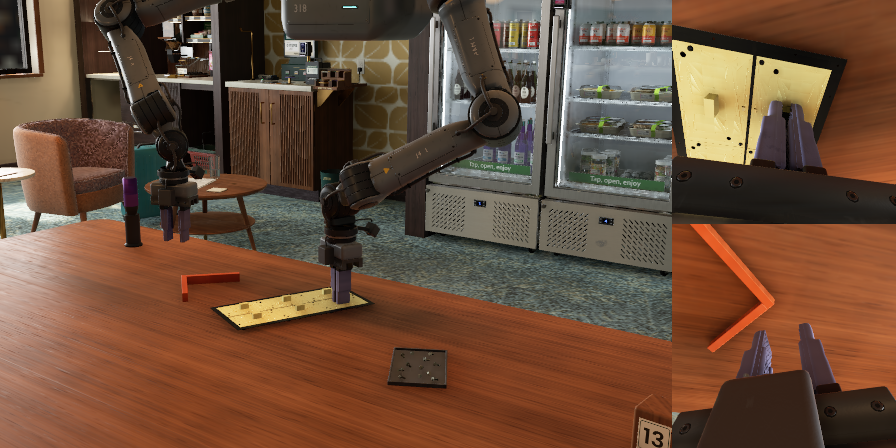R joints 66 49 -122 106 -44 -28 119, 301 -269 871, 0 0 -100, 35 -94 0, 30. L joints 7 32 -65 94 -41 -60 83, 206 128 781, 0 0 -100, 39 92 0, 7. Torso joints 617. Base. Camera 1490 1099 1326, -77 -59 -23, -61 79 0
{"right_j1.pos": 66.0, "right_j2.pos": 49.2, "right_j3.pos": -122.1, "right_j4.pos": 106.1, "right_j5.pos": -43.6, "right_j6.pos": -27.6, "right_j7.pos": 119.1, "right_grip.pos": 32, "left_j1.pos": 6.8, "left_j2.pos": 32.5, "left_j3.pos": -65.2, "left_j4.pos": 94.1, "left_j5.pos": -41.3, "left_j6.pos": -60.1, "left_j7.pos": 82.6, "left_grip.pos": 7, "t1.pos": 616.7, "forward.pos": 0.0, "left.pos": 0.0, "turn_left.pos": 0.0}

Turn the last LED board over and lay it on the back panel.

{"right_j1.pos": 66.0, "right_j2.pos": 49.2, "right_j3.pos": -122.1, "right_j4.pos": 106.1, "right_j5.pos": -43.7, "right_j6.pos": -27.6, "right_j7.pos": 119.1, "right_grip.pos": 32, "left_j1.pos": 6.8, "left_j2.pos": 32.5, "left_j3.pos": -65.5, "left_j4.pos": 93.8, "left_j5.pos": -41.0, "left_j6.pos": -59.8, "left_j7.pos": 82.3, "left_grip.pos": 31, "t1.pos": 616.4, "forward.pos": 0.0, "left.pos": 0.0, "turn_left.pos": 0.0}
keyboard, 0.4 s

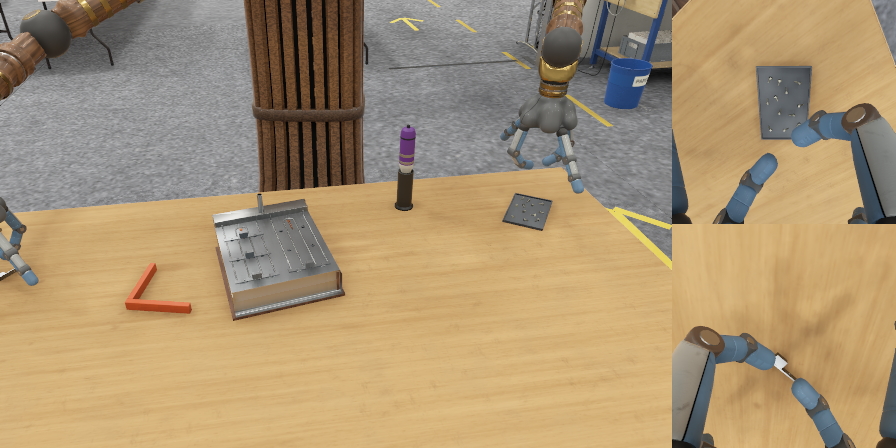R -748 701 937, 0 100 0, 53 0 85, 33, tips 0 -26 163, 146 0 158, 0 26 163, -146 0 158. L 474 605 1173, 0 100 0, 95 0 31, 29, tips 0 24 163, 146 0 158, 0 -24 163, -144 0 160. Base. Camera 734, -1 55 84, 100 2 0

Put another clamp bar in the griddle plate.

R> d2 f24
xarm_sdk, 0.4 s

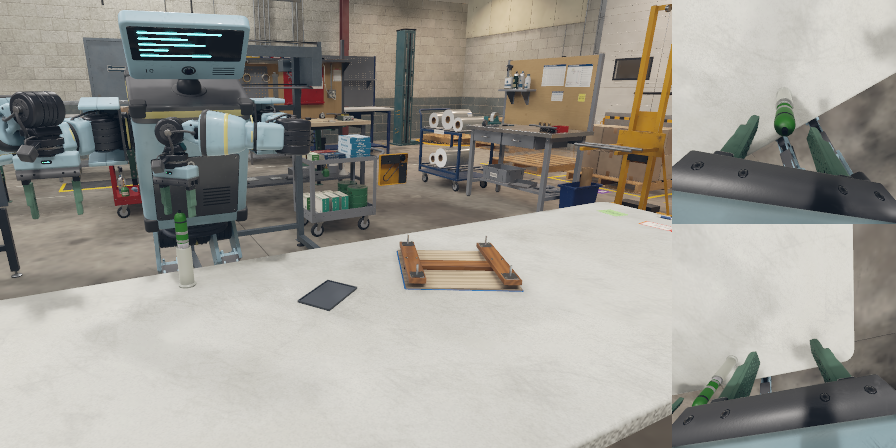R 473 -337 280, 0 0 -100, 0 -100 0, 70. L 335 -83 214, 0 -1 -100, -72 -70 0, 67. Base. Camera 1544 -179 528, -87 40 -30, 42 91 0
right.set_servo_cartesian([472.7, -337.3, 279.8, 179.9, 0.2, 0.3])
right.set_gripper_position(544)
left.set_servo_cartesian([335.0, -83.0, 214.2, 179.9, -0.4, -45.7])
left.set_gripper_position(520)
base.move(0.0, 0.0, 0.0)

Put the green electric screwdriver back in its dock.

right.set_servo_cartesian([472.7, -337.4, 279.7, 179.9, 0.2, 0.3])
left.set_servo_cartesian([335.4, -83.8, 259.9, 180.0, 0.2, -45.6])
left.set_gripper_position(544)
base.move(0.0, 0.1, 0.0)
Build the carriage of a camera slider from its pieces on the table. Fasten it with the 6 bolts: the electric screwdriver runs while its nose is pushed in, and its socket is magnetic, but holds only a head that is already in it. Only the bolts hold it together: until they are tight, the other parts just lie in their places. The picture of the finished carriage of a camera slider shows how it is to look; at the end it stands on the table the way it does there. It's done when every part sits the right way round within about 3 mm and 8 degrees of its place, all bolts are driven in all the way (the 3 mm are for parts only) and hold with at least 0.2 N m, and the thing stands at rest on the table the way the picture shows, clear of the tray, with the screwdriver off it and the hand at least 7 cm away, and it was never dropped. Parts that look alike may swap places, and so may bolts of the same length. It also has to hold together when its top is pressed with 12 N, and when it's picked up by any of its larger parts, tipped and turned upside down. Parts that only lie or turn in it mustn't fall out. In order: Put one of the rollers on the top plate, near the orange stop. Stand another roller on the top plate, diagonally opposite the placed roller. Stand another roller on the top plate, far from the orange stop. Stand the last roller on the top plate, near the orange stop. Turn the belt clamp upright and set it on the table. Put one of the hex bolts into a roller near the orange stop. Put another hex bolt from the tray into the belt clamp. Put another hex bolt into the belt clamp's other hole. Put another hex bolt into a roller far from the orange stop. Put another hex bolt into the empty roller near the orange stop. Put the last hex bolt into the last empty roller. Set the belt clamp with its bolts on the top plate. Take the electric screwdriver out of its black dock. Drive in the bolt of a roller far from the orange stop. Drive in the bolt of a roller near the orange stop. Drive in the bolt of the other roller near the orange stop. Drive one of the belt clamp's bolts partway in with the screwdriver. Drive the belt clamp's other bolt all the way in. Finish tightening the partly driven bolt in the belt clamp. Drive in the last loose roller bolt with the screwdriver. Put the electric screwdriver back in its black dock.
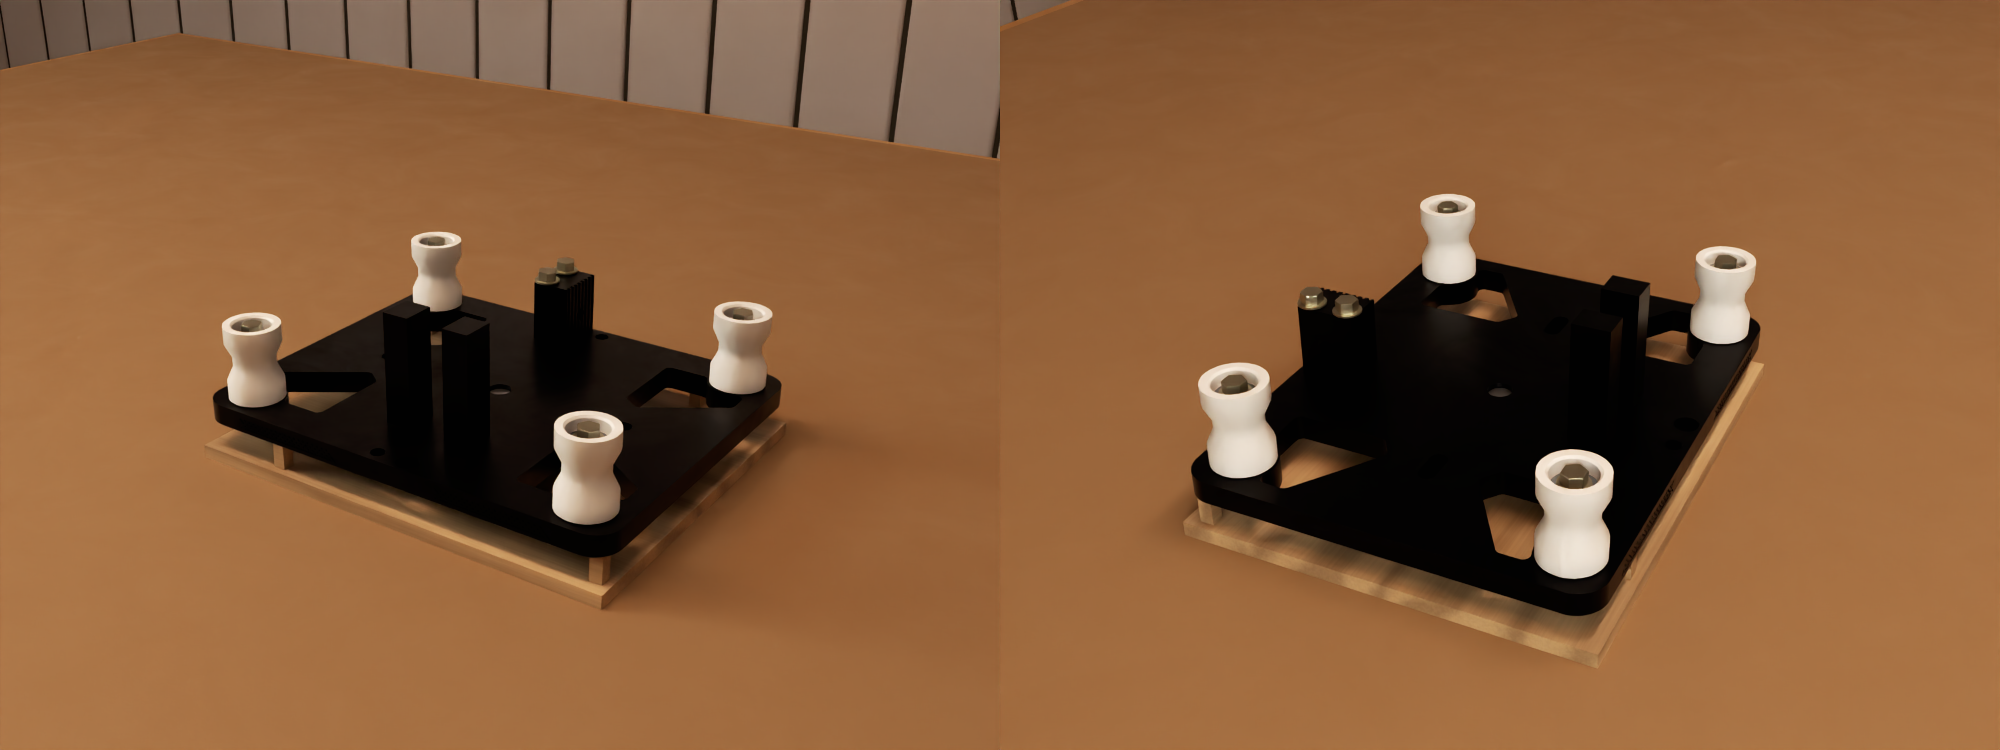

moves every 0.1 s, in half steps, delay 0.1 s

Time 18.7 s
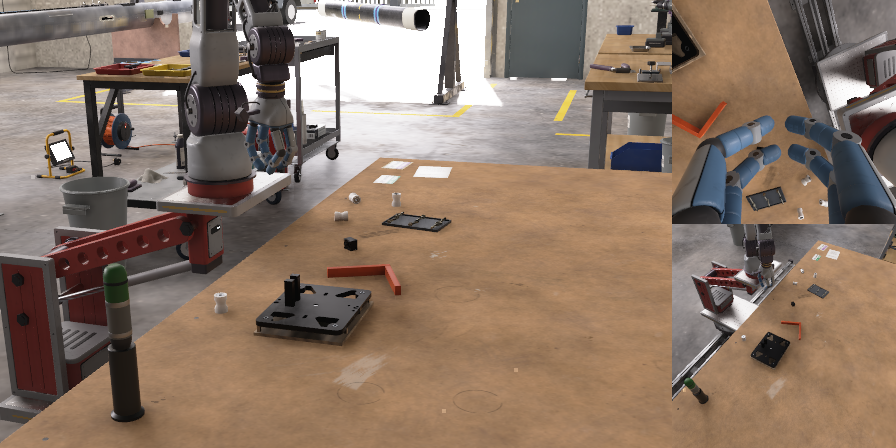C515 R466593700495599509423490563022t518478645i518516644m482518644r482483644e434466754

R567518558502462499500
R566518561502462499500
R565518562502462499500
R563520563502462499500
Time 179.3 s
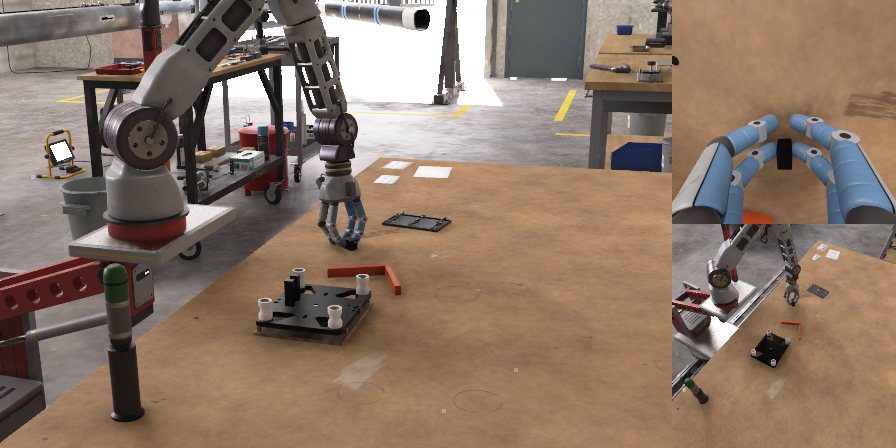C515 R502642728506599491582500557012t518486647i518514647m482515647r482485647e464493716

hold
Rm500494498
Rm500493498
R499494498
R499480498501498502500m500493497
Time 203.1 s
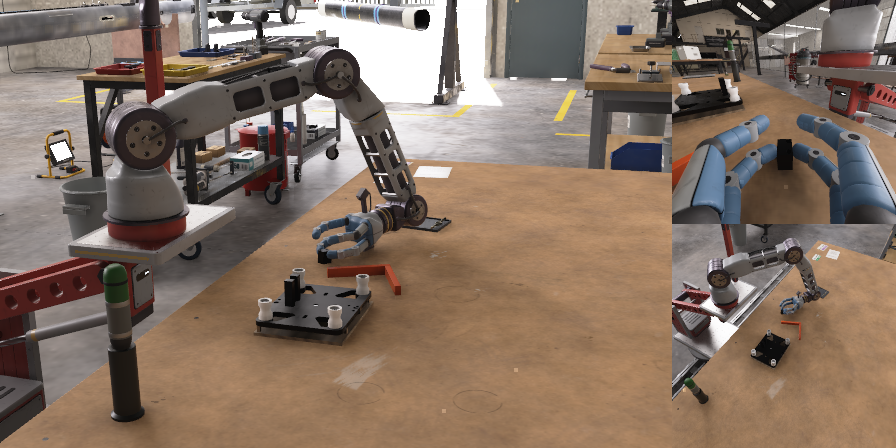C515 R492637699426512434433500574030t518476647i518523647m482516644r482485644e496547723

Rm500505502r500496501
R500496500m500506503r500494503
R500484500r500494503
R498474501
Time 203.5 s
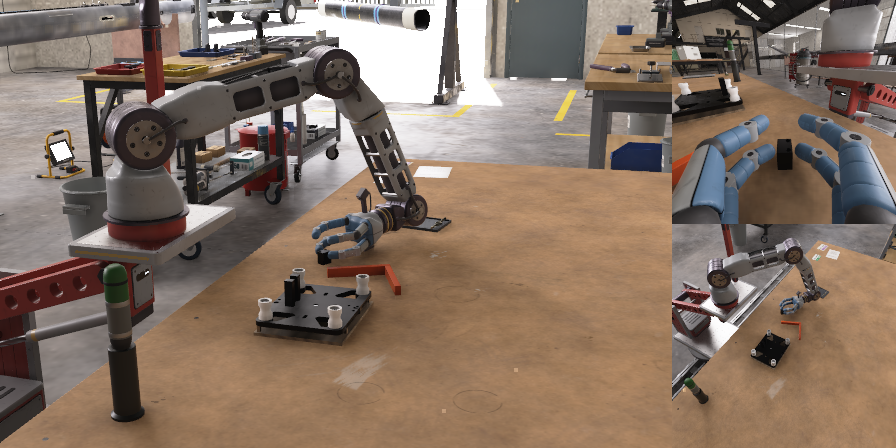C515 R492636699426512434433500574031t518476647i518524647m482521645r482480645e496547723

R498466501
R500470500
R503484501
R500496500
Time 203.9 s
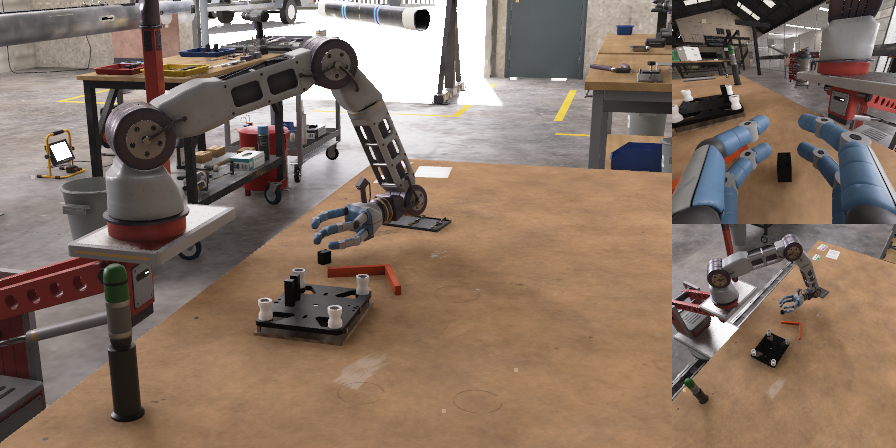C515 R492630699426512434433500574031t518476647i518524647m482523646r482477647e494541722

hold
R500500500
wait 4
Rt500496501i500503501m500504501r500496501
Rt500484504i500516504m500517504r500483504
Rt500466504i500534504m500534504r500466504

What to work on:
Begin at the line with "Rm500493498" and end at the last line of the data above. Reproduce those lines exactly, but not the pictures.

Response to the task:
Rm500493498
R499494498
R499480498501498502500m500493497
Time 203.1 s
C515 R492637699426512434433500574030t518476647i518523647m482516644r482485644e496547723

Rm500505502r500496501
R500496500m500506503r500494503
R500484500r500494503
R498474501
Time 203.5 s
C515 R492636699426512434433500574031t518476647i518524647m482521645r482480645e496547723

R498466501
R500470500
R503484501
R500496500
Time 203.9 s
C515 R492630699426512434433500574031t518476647i518524647m482523646r482477647e494541722

hold
R500500500
wait 4
Rt500496501i500503501m500504501r500496501
Rt500484504i500516504m500517504r500483504
Rt500466504i500534504m500534504r500466504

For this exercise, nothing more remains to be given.